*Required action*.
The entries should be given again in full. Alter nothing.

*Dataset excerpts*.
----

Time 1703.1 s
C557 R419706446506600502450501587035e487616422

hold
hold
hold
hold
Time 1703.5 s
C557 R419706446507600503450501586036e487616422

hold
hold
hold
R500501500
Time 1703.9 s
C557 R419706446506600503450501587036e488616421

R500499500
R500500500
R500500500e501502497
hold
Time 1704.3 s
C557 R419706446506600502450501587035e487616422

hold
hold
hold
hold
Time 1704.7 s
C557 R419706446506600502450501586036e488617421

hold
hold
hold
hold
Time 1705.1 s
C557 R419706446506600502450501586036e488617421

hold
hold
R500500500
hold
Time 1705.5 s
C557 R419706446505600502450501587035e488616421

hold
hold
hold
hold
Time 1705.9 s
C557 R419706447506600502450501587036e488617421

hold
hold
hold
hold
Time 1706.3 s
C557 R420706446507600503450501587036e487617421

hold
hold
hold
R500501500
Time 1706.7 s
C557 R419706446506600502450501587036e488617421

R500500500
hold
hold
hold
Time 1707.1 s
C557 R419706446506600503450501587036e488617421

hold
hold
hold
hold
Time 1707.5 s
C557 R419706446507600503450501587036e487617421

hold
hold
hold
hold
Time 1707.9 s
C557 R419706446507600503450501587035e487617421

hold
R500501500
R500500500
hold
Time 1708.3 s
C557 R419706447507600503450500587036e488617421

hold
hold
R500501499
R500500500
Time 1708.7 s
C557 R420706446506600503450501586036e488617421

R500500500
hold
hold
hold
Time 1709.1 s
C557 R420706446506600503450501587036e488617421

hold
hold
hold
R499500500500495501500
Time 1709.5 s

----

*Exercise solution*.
Time 1703.1 s
C557 R419706446506600502450501587035e487616422

hold
hold
hold
hold
Time 1703.5 s
C557 R419706446507600503450501586036e487616422

hold
hold
hold
R500501500
Time 1703.9 s
C557 R419706446506600503450501587036e488616421

R500499500
R500500500
R500500500e501502497
hold
Time 1704.3 s
C557 R419706446506600502450501587035e487616422

hold
hold
hold
hold
Time 1704.7 s
C557 R419706446506600502450501586036e488617421

hold
hold
hold
hold
Time 1705.1 s
C557 R419706446506600502450501586036e488617421

hold
hold
R500500500
hold
Time 1705.5 s
C557 R419706446505600502450501587035e488616421

hold
hold
hold
hold
Time 1705.9 s
C557 R419706447506600502450501587036e488617421

hold
hold
hold
hold
Time 1706.3 s
C557 R420706446507600503450501587036e487617421

hold
hold
hold
R500501500
Time 1706.7 s
C557 R419706446506600502450501587036e488617421

R500500500
hold
hold
hold
Time 1707.1 s
C557 R419706446506600503450501587036e488617421

hold
hold
hold
hold
Time 1707.5 s
C557 R419706446507600503450501587036e487617421

hold
hold
hold
hold
Time 1707.9 s
C557 R419706446507600503450501587035e487617421

hold
R500501500
R500500500
hold
Time 1708.3 s
C557 R419706447507600503450500587036e488617421

hold
hold
R500501499
R500500500
Time 1708.7 s
C557 R420706446506600503450501586036e488617421

R500500500
hold
hold
hold
Time 1709.1 s
C557 R420706446506600503450501587036e488617421

hold
hold
hold
R499500500500495501500
Time 1709.5 s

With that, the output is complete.